New Transparent capture is in preview. Record every app's traffic with no proxy configuration, on Windows, macOS and Linux. Learn more

responseHeaderFilter Filter

Select exchanges by inspecting a named response header with exact, contains, prefix, suffix or regex search, optionally case sensitive.

responseHeaderFilter is the natural counterpart to requestHeaderFilter. Combine it with the response header actions in the same rule to inspect, mutate or strip server side metadata before it reaches the client.

When to use this filter

Use responseHeaderFilter when the meaningful selector for your rule lives in what the server sends back, not in the request. Response headers carry caching directives, security policies, content negotiation results and a wealth of server side metadata that is often easier to match than the body.

Typical situations:

  • Auditing endpoints that do not return a Strict-Transport-Security header.
  • Acting only on responses that carry a specific Content-Encoding such as br or gzip.
  • Tagging exchanges where the server reports a X-Powered-By value you want to track.

The filter evaluates on the responseHeaderReceivedFromRemote scope, as soon as the response status line and headers are parsed. The default operation is Contains, which keeps simple substring matches concise.

Real world examples

Audit endpoints missing HSTS

Tag every response that does not carry a Strict-Transport-Security header so you can build a list of endpoints that still need to be hardened.

rules:
- filter:
    typeKind: ResponseHeaderFilter
    headerName: strict-transport-security
    pattern: .*
    operation: Regex
    inverted: true
  actions:
  - typeKind: ApplyTagAction
    tag:
      value: missing-hsts

Strip server fingerprinting headers

Remove the Server header from any response that declares an upstream technology, useful when you want to scrub fingerprinting information before forwarding traffic.

rules:
- filter:
    typeKind: ResponseHeaderFilter
    headerName: Server
    pattern: .+
    operation: Regex
  actions:
  - typeKind: DeleteResponseHeaderAction
    headerName: Server

Tag Brotli encoded responses

Apply a tag to any exchange where the server returned a Brotli encoded body so you can correlate compression with payload size in the timeline.

rules:
- filter:
    typeKind: ResponseHeaderFilter
    headerName: Content-Encoding
    pattern: br
    operation: Contains
  actions:
  - typeKind: ApplyTagAction
    tag:
      value: brotli

Reference

responseHeaderFilter

Description

Select exchanges according to response header values.

Evaluation scope

Evaluation scope defines the timing where this filter will be applied.

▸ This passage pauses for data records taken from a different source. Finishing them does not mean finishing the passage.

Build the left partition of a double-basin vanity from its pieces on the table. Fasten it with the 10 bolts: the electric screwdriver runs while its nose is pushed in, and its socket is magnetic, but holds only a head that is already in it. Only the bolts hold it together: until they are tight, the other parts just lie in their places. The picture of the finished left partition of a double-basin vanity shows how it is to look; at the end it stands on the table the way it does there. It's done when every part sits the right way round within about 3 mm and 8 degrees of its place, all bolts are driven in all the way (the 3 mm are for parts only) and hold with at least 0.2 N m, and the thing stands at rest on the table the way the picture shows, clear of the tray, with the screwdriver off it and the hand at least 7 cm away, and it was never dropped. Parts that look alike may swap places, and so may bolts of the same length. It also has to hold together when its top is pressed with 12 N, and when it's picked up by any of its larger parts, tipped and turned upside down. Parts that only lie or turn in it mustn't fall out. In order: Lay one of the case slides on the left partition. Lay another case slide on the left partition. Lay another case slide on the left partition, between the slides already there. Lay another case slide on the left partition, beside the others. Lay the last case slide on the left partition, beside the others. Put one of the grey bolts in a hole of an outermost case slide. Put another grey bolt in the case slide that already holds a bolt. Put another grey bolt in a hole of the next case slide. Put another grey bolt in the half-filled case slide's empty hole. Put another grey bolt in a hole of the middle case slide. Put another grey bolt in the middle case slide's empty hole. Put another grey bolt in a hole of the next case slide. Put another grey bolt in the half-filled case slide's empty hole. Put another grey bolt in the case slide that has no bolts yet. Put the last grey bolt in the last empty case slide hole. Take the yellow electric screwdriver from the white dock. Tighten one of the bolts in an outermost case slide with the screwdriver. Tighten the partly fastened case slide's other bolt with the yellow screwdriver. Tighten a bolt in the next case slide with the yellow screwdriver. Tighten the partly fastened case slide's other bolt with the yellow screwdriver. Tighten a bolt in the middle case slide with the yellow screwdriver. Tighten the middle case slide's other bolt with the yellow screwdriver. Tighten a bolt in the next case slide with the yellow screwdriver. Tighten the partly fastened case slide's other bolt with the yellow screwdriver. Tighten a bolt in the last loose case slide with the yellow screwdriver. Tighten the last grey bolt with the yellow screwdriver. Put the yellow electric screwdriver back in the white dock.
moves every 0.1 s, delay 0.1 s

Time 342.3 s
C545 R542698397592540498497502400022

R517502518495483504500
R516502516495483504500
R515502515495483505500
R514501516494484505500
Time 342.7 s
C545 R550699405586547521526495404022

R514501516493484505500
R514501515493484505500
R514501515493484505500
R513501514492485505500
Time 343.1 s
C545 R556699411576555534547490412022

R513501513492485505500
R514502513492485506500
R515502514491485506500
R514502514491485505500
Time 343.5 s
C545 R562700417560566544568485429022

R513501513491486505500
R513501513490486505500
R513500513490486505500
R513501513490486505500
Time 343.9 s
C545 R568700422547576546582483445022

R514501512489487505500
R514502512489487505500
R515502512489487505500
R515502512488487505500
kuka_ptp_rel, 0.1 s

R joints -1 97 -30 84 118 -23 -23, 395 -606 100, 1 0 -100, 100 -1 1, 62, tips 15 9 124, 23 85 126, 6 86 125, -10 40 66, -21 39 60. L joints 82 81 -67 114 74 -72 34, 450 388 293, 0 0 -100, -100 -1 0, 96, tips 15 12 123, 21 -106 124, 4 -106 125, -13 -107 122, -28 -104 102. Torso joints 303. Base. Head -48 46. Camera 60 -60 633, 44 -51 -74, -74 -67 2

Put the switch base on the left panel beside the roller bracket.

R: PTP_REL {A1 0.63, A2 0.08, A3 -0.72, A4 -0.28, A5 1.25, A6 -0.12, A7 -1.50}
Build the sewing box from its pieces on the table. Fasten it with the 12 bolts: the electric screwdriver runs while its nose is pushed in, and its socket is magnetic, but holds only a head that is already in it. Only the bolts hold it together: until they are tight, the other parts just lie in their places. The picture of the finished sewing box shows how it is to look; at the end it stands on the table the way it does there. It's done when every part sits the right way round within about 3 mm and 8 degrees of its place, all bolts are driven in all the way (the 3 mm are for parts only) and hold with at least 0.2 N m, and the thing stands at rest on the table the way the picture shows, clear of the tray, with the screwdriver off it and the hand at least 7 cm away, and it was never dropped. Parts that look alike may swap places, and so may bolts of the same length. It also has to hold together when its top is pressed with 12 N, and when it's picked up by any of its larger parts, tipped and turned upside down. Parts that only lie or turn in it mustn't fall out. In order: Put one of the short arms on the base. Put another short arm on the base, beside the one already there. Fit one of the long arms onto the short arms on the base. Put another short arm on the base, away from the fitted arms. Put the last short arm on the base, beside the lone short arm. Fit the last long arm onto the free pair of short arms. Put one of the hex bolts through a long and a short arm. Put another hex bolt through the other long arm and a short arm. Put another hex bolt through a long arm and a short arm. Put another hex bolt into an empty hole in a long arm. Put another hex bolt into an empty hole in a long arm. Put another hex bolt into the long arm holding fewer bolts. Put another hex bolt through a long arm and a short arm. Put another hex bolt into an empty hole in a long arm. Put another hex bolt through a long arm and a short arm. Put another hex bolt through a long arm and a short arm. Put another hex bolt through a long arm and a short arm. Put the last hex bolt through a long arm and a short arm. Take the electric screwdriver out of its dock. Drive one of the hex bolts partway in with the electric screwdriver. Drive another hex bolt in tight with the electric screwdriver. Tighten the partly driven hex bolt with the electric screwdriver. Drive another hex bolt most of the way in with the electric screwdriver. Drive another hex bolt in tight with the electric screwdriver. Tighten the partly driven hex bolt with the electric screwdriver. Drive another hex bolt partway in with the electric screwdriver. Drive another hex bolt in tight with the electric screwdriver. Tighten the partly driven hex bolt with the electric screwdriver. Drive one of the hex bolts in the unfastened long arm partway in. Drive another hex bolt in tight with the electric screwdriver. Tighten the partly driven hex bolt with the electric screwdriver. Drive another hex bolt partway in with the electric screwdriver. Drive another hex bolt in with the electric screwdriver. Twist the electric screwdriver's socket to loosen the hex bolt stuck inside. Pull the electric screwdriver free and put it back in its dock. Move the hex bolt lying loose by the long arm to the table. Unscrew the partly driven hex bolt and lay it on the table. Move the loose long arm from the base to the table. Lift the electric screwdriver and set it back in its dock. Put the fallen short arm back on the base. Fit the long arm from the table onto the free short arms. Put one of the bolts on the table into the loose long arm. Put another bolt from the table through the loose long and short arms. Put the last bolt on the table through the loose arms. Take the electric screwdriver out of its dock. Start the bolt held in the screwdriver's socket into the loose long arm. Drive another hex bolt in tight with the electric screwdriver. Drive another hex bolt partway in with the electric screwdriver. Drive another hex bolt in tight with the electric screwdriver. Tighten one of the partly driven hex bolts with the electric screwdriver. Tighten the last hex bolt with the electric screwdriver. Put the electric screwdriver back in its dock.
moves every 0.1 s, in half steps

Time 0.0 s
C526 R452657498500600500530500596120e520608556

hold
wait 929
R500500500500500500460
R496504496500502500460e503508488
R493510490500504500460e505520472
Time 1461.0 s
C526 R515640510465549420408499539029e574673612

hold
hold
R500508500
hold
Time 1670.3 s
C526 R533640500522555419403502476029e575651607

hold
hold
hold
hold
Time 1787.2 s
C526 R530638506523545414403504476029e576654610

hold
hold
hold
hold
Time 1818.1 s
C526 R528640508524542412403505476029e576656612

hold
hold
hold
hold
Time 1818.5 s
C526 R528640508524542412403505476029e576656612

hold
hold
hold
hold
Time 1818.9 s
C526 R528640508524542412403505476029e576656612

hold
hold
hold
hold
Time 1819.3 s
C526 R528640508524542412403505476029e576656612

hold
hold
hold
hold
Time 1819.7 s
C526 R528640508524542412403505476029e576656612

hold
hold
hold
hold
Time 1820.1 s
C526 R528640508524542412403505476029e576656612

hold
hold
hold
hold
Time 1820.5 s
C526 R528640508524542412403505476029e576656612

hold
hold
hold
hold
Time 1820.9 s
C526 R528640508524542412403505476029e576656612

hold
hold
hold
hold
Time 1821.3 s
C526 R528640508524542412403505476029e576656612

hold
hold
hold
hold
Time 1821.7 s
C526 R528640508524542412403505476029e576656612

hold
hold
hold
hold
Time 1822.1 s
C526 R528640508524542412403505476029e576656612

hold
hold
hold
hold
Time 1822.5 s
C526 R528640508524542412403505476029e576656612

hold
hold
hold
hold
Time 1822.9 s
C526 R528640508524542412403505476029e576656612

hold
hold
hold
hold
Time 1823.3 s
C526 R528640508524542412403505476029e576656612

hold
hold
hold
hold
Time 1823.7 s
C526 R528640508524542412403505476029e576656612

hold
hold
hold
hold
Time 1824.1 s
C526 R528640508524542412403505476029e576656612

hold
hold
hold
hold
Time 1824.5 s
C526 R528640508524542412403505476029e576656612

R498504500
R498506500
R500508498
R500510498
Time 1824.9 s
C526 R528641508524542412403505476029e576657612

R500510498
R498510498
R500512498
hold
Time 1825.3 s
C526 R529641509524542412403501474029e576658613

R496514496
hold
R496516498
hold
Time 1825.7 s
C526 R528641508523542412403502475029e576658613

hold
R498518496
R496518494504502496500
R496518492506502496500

responseHeaderReceivedFromRemote This scope occurs the moment fluxzy has done parsing the response header.

YAML configuration name

responseHeaderFilter

Settings

The following table describes the customizable properties available for this filter:

Property Type Description DefaultValue
headerName string Header name
pattern string The string pattern to search
operation exact | contains | startsWith | endsWith | regex The search operation performed contains
caseSensitive boolean true if the Search should be case sensitive false
inverted boolean Negate the filter result false

Example of usage

The following examples apply a comment to the filtered exchange

Retains only exchanges with a strict-transport-security response header.

rules:
- filter:
    typeKind: ResponseHeaderFilter
    headerName: strict-transport-security
    pattern: .*
    operation: Regex
  actions:
  - typeKind: ApplyCommentAction
    comment: filter was applied

.NET reference

View definition of ResponseHeaderFilter for .NET integration.

See also

This filter has no related filter

Frequently asked questions

Is the match case sensitive?

No by default. Header names are usually case insensitive on the wire, and the value comparison is also case insensitive unless you set caseSensitive: true.

Which search operations are supported?

Exact, Contains, StartsWith, EndsWith and Regex. Contains is the default because most response headers are matched on a substring.

Can the filter match a header that the server sent multiple times?

Yes. When several values are present for the same header name the filter matches as soon as one of them satisfies the pattern.

How do I find responses that are missing a specific header?

Use Regex with .* and inverted: true. The rule then fires every time the named header is absent or its value does not match.